Europäischer Gerichtshof verpflichtet RyanAir, nationales Arbeitsrecht anzuwenden

Urteil verhindert Ausbeutung von Flugpersonal

Wegweisendes Urteil für Flugpersonal: In einem Streit um die Billig-Fluglinie RyanAir hat der Europäische Gerichtshof (EuGH) am Donnerstag, 14. September, festgelegt, dass Flugpersonal arbeitsrechtliche Streitigkeiten dort vor Gericht bringen kann, wo es für gewöhnlich zur Arbeit startet, wohnt und seine Anweisungen erhält. Dies gilt auch, wenn der Arbeitgeber in einem anderen EU-Land ansässig ist.

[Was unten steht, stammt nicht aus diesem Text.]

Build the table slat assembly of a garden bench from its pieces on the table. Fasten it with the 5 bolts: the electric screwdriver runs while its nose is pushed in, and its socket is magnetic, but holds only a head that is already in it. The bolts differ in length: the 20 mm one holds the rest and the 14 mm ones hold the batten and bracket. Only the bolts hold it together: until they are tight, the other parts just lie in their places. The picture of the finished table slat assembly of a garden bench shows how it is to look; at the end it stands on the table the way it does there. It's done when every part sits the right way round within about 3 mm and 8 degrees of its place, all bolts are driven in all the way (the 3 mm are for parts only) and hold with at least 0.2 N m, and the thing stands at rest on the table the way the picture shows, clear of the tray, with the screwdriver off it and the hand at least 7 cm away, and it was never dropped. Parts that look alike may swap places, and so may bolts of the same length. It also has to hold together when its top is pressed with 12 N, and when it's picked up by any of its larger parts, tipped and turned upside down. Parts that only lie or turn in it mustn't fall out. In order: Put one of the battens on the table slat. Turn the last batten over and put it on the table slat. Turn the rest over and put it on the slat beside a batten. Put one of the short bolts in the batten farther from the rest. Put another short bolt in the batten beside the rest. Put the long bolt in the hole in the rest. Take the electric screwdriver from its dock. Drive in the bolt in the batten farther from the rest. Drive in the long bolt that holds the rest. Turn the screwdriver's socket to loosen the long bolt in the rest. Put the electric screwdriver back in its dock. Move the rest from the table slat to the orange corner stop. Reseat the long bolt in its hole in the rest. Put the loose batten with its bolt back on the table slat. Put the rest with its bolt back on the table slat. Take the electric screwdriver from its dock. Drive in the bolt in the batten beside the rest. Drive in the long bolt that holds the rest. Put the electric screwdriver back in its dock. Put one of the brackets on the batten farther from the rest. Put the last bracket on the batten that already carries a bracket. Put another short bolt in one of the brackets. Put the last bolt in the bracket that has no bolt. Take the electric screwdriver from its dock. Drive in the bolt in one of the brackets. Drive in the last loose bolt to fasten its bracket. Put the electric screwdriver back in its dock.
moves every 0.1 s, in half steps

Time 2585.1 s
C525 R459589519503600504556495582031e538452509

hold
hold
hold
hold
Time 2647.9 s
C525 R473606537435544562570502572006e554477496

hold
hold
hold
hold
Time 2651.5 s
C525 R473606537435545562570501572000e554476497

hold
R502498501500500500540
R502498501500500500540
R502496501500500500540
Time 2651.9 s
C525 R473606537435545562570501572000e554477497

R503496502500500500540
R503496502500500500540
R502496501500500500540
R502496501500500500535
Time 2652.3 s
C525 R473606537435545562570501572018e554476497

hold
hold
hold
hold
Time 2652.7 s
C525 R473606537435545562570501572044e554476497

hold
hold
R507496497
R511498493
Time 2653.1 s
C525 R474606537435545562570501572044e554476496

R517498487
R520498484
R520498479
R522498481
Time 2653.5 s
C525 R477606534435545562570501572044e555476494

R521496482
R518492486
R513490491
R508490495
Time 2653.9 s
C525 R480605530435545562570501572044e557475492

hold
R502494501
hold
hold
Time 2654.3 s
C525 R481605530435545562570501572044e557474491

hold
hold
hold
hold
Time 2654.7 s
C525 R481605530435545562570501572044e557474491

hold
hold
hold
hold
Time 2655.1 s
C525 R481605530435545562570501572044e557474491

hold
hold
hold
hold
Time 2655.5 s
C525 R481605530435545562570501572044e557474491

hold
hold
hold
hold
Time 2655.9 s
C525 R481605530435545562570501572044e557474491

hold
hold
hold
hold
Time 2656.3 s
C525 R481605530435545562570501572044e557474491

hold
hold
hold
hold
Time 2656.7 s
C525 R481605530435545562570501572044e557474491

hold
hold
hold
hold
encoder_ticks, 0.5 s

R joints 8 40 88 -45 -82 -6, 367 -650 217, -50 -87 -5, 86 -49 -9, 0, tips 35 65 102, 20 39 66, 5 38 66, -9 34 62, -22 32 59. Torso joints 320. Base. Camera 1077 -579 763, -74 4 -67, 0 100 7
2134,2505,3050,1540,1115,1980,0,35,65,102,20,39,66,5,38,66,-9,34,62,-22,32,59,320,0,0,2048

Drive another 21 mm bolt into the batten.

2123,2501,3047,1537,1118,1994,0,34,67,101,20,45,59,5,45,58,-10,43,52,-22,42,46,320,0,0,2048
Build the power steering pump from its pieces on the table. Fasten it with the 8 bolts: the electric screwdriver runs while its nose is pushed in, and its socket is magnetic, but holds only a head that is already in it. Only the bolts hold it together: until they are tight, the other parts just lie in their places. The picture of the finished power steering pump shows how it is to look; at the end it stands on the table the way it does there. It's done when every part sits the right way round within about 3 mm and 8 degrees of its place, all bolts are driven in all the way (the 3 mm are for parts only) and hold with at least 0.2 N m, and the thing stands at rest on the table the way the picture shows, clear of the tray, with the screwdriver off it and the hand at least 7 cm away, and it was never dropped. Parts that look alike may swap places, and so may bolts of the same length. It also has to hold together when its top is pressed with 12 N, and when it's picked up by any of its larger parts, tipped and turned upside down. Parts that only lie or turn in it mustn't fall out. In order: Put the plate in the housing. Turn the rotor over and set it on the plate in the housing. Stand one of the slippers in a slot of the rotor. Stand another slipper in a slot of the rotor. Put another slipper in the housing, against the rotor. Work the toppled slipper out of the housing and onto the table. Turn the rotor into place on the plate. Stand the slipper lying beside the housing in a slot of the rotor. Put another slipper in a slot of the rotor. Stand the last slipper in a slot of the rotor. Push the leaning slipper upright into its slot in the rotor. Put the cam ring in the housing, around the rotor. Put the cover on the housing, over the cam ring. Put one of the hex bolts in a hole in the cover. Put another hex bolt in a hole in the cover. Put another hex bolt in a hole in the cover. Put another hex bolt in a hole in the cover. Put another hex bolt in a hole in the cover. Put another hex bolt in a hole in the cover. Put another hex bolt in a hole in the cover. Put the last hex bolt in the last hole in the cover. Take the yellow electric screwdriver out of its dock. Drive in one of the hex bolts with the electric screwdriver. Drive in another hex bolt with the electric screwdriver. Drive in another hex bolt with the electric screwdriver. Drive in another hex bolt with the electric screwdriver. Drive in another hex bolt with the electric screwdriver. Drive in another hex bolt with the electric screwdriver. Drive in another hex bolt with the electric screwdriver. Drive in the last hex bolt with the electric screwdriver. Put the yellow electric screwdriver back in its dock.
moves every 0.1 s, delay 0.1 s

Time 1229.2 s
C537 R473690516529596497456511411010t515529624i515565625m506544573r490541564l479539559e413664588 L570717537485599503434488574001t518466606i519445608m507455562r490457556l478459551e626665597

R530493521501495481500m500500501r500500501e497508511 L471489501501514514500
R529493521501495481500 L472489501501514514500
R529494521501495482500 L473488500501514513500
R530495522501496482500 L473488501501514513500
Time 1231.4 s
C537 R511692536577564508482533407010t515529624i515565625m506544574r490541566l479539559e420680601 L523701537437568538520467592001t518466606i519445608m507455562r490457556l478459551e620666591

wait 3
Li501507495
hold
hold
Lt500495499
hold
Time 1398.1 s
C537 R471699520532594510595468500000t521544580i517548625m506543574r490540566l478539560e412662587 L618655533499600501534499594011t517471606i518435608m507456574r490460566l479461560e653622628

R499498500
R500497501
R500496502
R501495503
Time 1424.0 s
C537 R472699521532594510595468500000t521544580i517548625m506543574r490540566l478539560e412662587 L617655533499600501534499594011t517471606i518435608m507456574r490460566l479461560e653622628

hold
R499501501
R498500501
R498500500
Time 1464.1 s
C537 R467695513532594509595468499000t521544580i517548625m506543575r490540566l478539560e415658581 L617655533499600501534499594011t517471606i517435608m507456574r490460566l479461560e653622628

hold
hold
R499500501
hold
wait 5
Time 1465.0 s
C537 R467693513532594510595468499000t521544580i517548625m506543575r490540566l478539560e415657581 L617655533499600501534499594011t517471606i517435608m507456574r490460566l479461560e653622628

„Das EuGH-Urteil zum Fall RyanAir ist ein wichtiger Schritt für faire Arbeitsbedingungen bei europäischen Fluglinien“, sagt Jutta STEINRUCK, beschäftigungspolitische Sprecherin der Sozialdemokraten im Europäischen Parlament. „Die ausbeuterischen Praktiken von Billig-Airlines sind schon lange bekannt. Das EuGH-Urteil kann ein wirksames Mittel sein, um zukünftig Lohn- und Sozialdumping im Flugsektor zu unterbinden.“

Bisher unterlag das Flugpersonal von RyanAir immer irischem Recht, auch wenn die Arbeitnehmerin und der Arbeitnehmer nie einen Fuß auf irischen Boden gesetzt haben. „RyanAir umgeht nationale Gesetze und spart so massiv Lohn- und Sozialkosten beim Flugpersonal. Es ist gut, dass der EuGH diesen Praktiken nun einen Riegel vorschiebt“, erklärt Jutta STEINRUCK.